How much is your college degree worth?
By extrapolating the “cost of attending” figures from The University of Alabama’s website and assuming the trend of rising education costs will continue, in-state members of the class of 2016 can expect to pay at least $50,000 for their degree by the time they graduate, while out-of-state students can anticipate spending at least $80,000 for that same diploma.
As college students, we’re accustomed to this idea of paying differing tuition rates based on where we live. The distinction makes intuitive sense: since in-state students and their families directly fund the state public education system with tax revenues, it is logical that they should pay lower tuition rates than out-of-state students.
But what if the state went a step further – what if a plan was approved which would differentiate tuition costs based on major? This concept isn’t just a theoretical exercise. In Florida, Gov. Rick Scott recently created a preliminary task force in an effort to improve higher education in the state, and one of the committee’s recommendations was the implementation of such a “tuition-by-major” plan.
The plan would basically entail higher tuition subsidies for students whose majors are in higher economic demand (primarily the “STEM” fields), while effectively “taxing” those majors that are statistically less financially productive (traditionally the liberal arts disciplines). Though controversial, the plan offers an intriguing alternative to the current flat rate system and has immediate appeal from a theoretical economic perspective.
The logic goes like this: Taxpayers are essentially lending their money to state governments to fund public education, with the expectation that these funds will be used to create positive spillover effects in the community that will benefit all citizens. It is therefore rational to view these revenues as an investment. And, in seeking to maximize the return on that investment, “tuition-by-major” plans would effectively ensure that skill development in state universities more appropriately matches skill demand in the job market.

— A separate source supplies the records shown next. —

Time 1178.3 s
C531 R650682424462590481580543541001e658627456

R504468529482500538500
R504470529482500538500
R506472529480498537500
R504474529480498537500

Proponents of these plans defend the system by claiming that it would not categorically exterminate fields like political science, anthropology and history but would only deter students from pursuing such economically unrewarding disciplines.
On the other hand, opponents of the plans generally approach education costs from a standpoint of economic equity, rather than effectiveness: they argue that it would be unfair to force liberal arts students into a vicious and regressive cycle where they’d be driven to pay higher rates as a result of their low economic value. Such a system would illogically place higher cost burdens on those who can least afford to shoulder them: doctors can afford to pay off student loans, but “starving artists” likely cannot.
Ultimately, these arguments miss the point. To my mind, the real issue to be considered is not the plans’ potential consequences on loan repayment or job market supply and demand, but how such a system would impact public welfare and the fabric of our society.
Even if the plans succeeded in incentivizing state universities to produce more engineers and fewer dancers – admittedly making graduate employment more allocatively efficient – it is crucial to consider the societal costs of such an experiment.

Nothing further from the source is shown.